A child solves a math problem and gets the wrong answer. A teacher or a parent tells her, “Good try, but your answer is incorrect.” This kind of instructional input is helpful to the child’s learning, right? Not necessarily.
A new Vanderbilt study finds that sometimes providing verbal feedback (positive or negative) actually causes more harm than good. Developing ways to improve problem solving and early mathematics understanding is the research focus of Emily Fyfe, a doctoral student at Vanderbilt’s Peabody College of education and human development.
A new paper published in the Journal of Educational Psychology by Fyfe and Bethany Rittle-Johnson, associate professor in the Department of Psychology and Human Development at Peabody, continues their examination of how feedback provided to elementary school students affects their mathematics learning.
Fyfe’s recent study included 108 children from second- and third-grade classrooms in Nashville-area schools. One group of students received instruction on how to solve the problems. The other group did not receive the instruction; they were true novices with low prior knowledge of the problems.
All of the students were then asked to solve a set of math problems. Some students were assigned to the no-feedback condition, meaning they solved all the problems without any input from the tutor. The other students were assigned to the feedback condition—after each problem, the tutor told them if their answer was right or wrong.
“Most people assume that giving children feedback after they solve a math problem is helpful because it allows them to see their errors and adjust their approach,” Fyfe said. “But we found that feedback only had positive effects for children who didn’t know much about the problems. For children who were already taught how to solve the problems, giving them feedback during problem solving actually led to lower performance on subsequent math problems than giving them no feedback at all.”
One possible reason for the negative effects is that the feedback may have distracted the higher-knowledge learners by drawing attention to their self-image and performance. The children who already knew how to solve the problems likely had some expectation of performing well, she said. Feedback may have fixated their attention on whether they were right or wrong, and how getting a wrong answer reflected on their self-image, rather than on how to approach solving the problems.
“This study shows that children with really low prior knowledge of the task benefitted from feedback,” Fyfe said. “ But, the higher-knowledge children performed best when they were allowed to practice a set of relevant problems at their own pace without feedback.”
The study results challenge the notion that feedback is always a good thing. It also reinforces that small changes to teaching approaches may significantly improve a child’s learning experience.
“More and more research shows that micro-level changes to instructional input can affect how children learn and understand mathematics,” Fyfe said. “This means that small, purposeful changes can help shape children’s understanding and performance in a positive way.”
Another takeaway, Fyfe said is that there is value in allowing a child to have time for unguided problem solving.
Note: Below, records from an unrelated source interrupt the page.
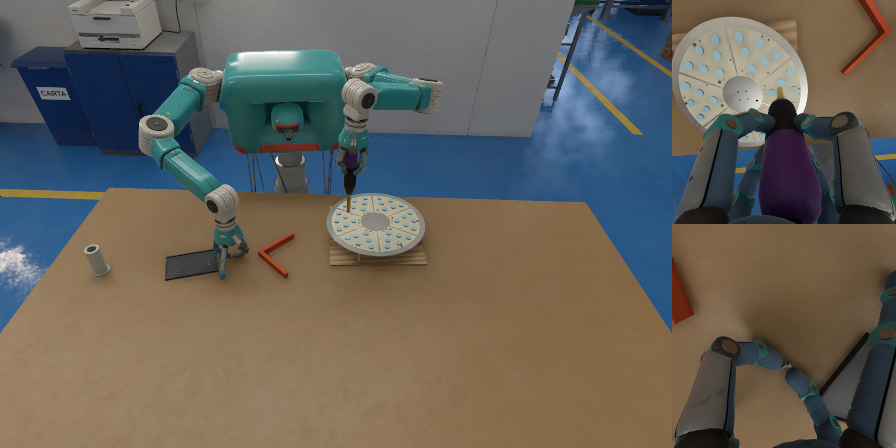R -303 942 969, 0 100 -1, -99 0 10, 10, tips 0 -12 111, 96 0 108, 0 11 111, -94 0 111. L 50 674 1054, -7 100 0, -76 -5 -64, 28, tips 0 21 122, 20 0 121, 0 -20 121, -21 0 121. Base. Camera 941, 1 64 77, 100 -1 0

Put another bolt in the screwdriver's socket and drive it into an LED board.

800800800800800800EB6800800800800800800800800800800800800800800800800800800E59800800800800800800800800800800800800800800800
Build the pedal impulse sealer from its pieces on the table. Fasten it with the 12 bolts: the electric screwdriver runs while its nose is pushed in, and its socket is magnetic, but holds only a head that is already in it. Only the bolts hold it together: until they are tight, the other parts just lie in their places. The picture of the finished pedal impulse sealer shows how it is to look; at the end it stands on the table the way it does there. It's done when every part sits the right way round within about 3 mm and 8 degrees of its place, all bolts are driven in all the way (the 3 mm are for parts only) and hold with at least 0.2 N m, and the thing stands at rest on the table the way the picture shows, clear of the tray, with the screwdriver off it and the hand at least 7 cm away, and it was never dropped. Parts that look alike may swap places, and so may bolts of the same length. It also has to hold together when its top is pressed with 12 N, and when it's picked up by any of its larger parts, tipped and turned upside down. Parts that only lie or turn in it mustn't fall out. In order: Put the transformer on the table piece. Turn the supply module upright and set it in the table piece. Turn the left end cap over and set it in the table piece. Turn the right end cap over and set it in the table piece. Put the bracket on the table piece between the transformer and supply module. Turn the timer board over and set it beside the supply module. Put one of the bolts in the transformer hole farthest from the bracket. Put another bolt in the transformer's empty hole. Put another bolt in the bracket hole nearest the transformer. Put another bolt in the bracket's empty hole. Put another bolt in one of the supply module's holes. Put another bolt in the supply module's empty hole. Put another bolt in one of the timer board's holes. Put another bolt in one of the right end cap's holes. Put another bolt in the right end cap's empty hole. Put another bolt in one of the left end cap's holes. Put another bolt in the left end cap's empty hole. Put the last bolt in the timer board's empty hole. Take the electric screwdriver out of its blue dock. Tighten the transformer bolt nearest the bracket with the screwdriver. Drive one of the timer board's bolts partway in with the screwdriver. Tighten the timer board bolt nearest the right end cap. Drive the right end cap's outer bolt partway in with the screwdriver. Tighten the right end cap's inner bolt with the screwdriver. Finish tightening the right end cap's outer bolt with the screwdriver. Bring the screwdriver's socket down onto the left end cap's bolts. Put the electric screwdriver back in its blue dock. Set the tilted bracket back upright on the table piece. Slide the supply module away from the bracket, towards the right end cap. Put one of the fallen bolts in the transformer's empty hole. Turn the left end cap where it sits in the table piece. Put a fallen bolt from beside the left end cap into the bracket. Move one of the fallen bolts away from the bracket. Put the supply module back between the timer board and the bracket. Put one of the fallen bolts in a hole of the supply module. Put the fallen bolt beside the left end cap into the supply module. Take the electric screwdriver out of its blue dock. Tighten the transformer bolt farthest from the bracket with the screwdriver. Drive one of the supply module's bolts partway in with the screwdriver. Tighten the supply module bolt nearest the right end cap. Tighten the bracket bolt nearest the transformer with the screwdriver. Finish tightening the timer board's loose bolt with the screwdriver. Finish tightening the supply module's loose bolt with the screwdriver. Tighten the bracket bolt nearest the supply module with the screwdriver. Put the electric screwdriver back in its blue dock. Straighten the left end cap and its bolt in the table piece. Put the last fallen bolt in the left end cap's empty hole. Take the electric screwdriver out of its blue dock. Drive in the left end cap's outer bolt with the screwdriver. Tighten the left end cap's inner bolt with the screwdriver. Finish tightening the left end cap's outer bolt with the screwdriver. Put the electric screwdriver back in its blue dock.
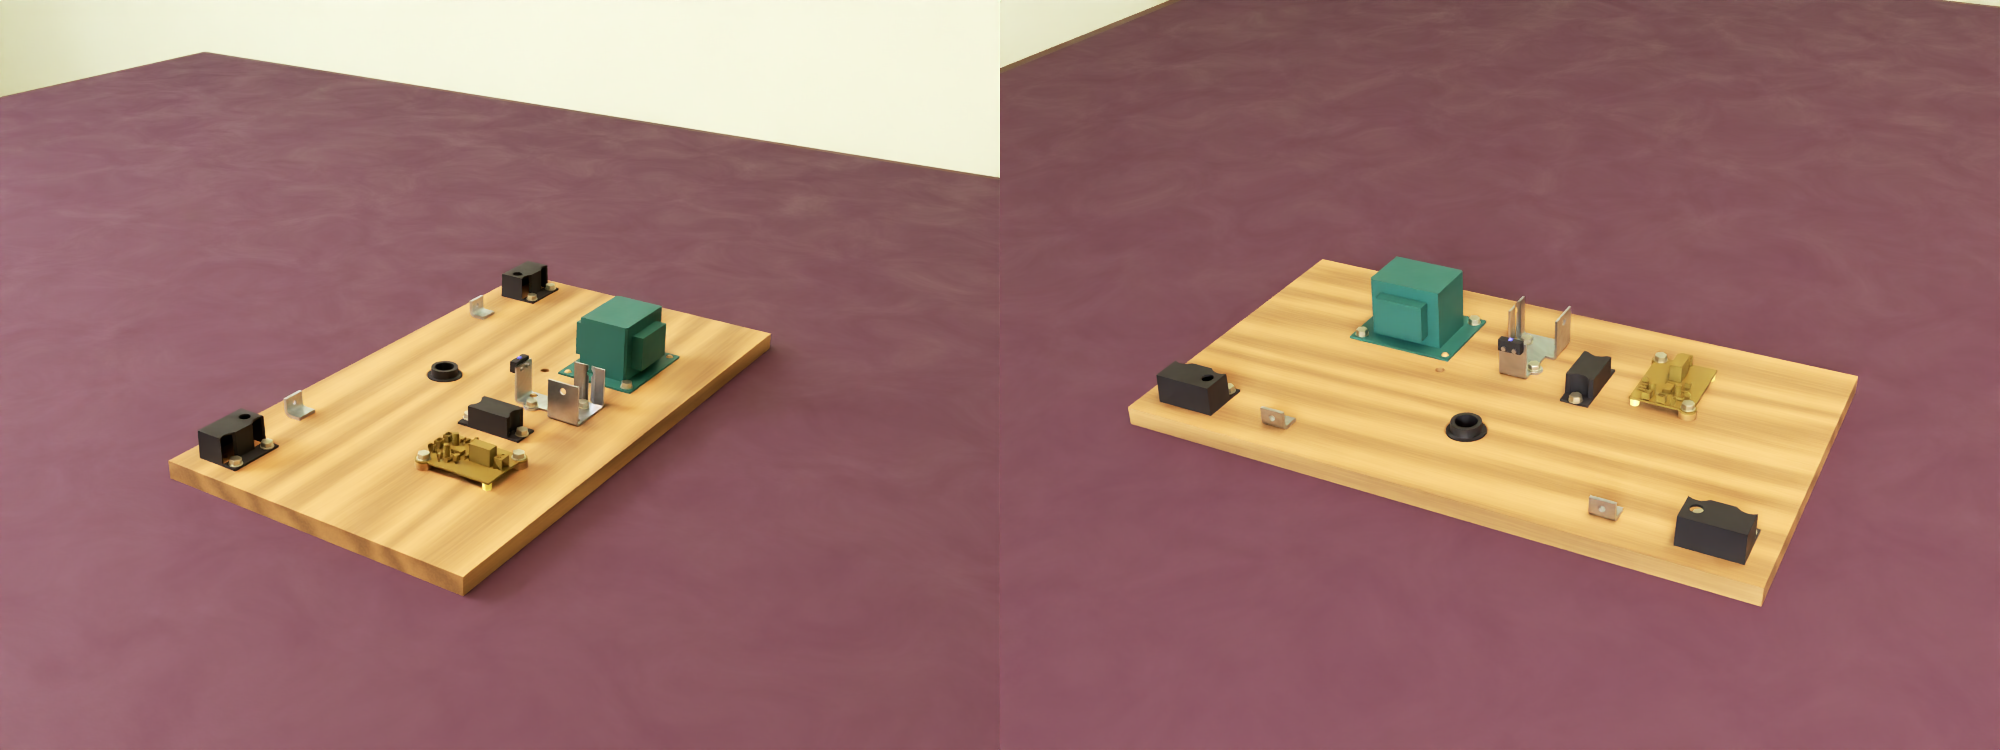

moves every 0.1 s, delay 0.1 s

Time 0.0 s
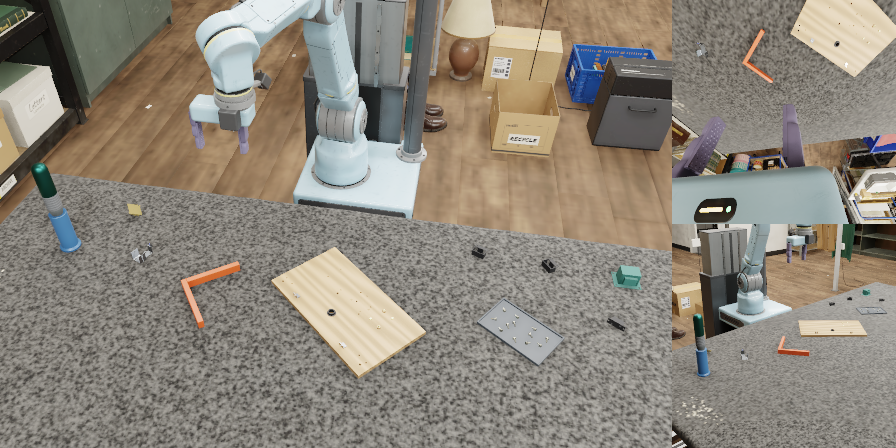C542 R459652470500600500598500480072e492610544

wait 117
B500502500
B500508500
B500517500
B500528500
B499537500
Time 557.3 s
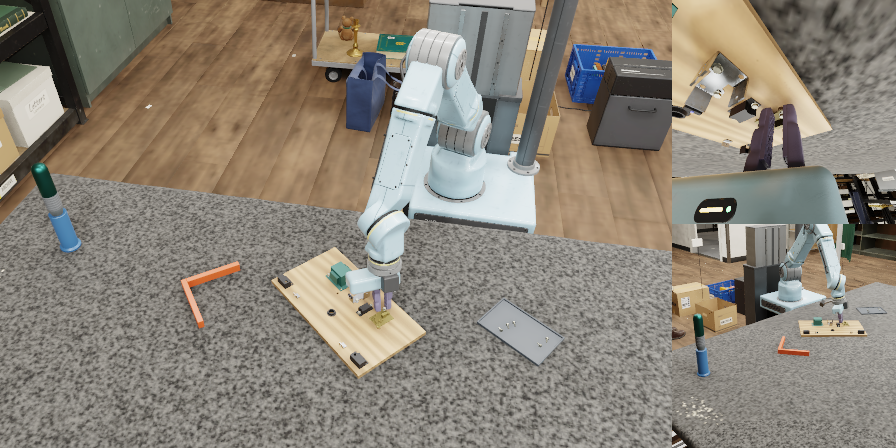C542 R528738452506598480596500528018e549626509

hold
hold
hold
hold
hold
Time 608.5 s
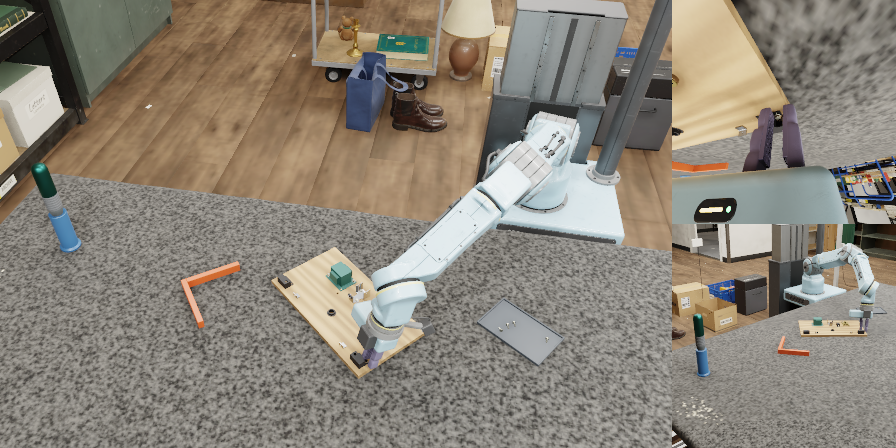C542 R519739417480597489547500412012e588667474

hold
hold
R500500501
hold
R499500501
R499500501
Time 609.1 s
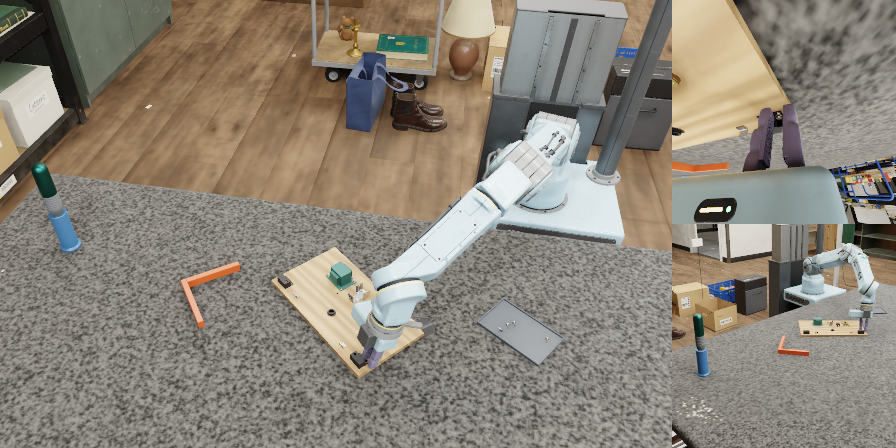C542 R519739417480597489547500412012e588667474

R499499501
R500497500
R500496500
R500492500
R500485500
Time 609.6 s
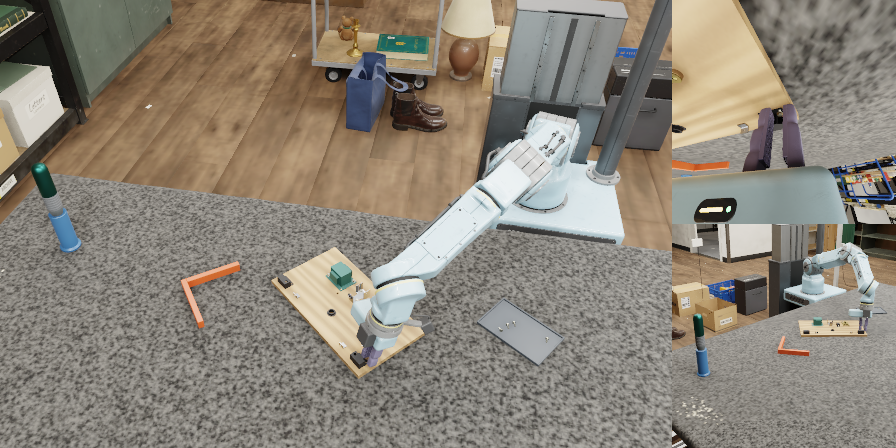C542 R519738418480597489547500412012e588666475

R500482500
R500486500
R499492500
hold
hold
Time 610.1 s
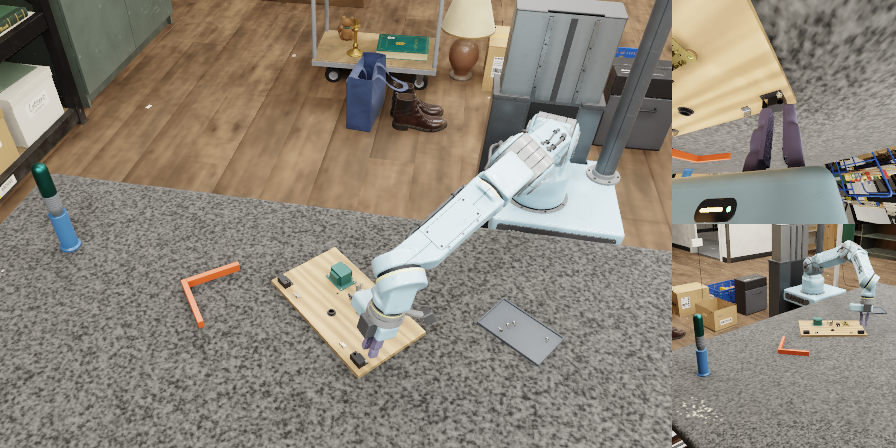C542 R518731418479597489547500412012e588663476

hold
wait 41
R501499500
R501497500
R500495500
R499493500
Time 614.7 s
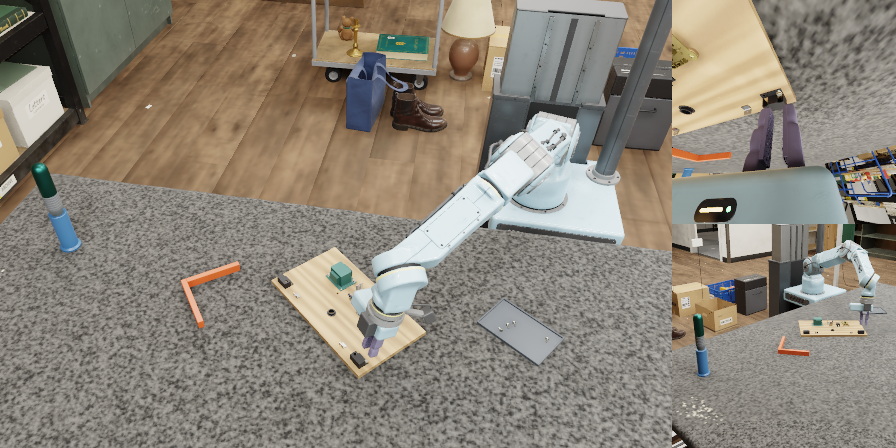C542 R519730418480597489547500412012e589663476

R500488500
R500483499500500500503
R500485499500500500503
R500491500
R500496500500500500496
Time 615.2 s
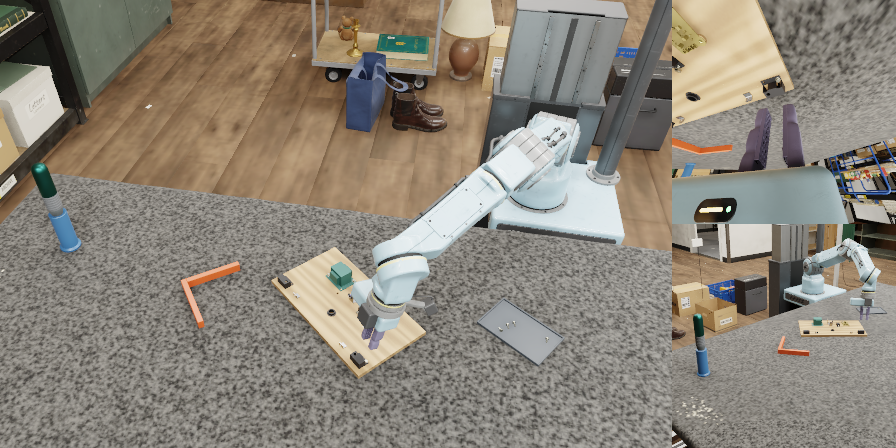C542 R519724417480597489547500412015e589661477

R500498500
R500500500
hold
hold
“Although our natural inclination may be to step in and guide children through the difficult tasks, it may actually undermine their efforts and deprive them of the opportunity to make sense of the math problem on their own,” she said. “Under some conditions, we may need to refrain from ‘rescuing’ children by providing them with feedback, and instead let them struggle, engage and learn on their own.”
Read Fyfe and Rittle-Johnson’s paper, “Feedback both helps and hinders learning: The causal role of prior knowledge,” in the Journal of Educational Psychology. Fyfe is supported by a graduate research fellowship from the National Science Foundation.